15. LOCKED DECISIONS

  1. 3 servers only — ghost-01 CX43 + cx23 + cx23-b. No further node adds until >500 Ghost subscribers (then GEX44 €184/mo).
  2. 19 TomTom keys (7/6/6 distribution across ghost-01/cx23/cx23-b). ~47,500 routing + ~950k tiles daily.
  3. 290 priority cities at Full + 1,178 expansion cities queued for week-5 flood (Apr 29, 2026). Target at launch: ~1,090+ cities effectively served.
  4. 3 collection tiers only — Standard, Full, Maintenance. Seed and Lite are DEAD.
  5. 24 snapshots/day — 30-min peaks, hourly otherwise. Every day-of-week is its own baseline (7 Mon-Sun baselines per city).
  6. 250 m segment spacing, 150 waypoints per route, 6 routes per city (4×4 grid + bidirectional ring). Uniform premium quality for all cities.
  7. Full bidirectional always — no direction-smart shortcuts.

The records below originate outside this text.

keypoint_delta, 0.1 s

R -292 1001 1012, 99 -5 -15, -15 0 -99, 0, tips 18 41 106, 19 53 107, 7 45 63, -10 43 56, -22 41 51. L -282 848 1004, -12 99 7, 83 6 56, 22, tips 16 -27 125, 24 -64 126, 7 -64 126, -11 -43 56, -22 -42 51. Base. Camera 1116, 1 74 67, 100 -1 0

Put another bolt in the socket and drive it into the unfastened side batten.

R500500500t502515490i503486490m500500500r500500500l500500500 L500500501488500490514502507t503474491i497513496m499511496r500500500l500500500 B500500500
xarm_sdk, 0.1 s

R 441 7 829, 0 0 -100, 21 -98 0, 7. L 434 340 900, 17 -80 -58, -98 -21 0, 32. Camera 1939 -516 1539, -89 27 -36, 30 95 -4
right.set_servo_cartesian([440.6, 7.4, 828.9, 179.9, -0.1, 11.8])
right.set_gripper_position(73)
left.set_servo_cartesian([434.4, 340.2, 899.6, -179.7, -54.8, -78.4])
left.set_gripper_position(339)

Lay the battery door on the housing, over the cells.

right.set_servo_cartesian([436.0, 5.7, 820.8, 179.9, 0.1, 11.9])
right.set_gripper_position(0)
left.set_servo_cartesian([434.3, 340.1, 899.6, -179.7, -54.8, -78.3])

  8. 5-layer composite ETA formula locked: baseline_spline × live_calibration × weather × calendar × event. Catmull-Rom cubic spline for Gold, linear for Standard. Factor chips display minutes, not percentages.
  9. 20-country calendar with holidays, school breaks, puentes, Semana Santa, Buen Fin, Día de Muertos.
  10. Event adjustment is proximity + time-decay + attendance-scaled, largest nearby event only, no stacking.
  11. Motorcycle calibration — one-time collection, congestion multiplier, used forever. Motorcycle ETA FREE for all tiers including Starter.
  12. Weather + AQ every snapshot via Open-Meteo — app reads from CDN, never live. Only RainViewer radar needs live net.
  13. DDG is the sole enrichment source — ~43,200 queries/day nightly, free, fully cacheable. Google Places is app-real-time-only behind kill-switch, never in pipeline.
  14. Photon = Cloudflare Worker proxy at photon.alaivos.com with 24 h edge cache. Self-hosting abandoned (17 GB index > 38 GB cx23-b disk).
  15. Nominatim — free, 1 req/s, User-Agent: alaivOS/1.0.
  16. Zero paid API dependencies in POI/search/traffic/weather/AQ. Only paid items: TheSportsDB Patreon $3/mo (sports cache commercial ToS) and Anthropic API (~$0.012/checkup).
  17. Google Places credit = $5,154 MXN ≈ $300 USD (NOT $5,154 USD), expires June 5, 2026, app-real-time luxury only. Foursquare and Yelp cancelled entirely.
  18. Sports cache — 31 leagues (ESPN 14 + TheSportsDB 15 + Jolpica F1 + boxing scraper) on ghost-01:8300, 1 h TTL, stale-on-error.
  19. Checkup Relay — ghost-01:8100, dual anonymization (device → Gemma 4 E4B), Anthropic Batch, ~$0.012/checkup.
  20. Voice (Ghost HD) — Kokoro 82M on ghost-01. Kokoro-first pipeline inverts prior plan.
  21. Segment graph + Dijkstra — any user route traced as shortest path over the 250 m segment graph.
  22. Monthly infra cost: €25 + $3/mo TheSportsDB (+ Anthropic metered).

Every day this runs, the moat gets deeper. 290 cities at 250 m precision, 24 snapshots/day, 5-layer composite ETA, full weather + AQ + DDG enrichment, for €25/month. No competitor has this.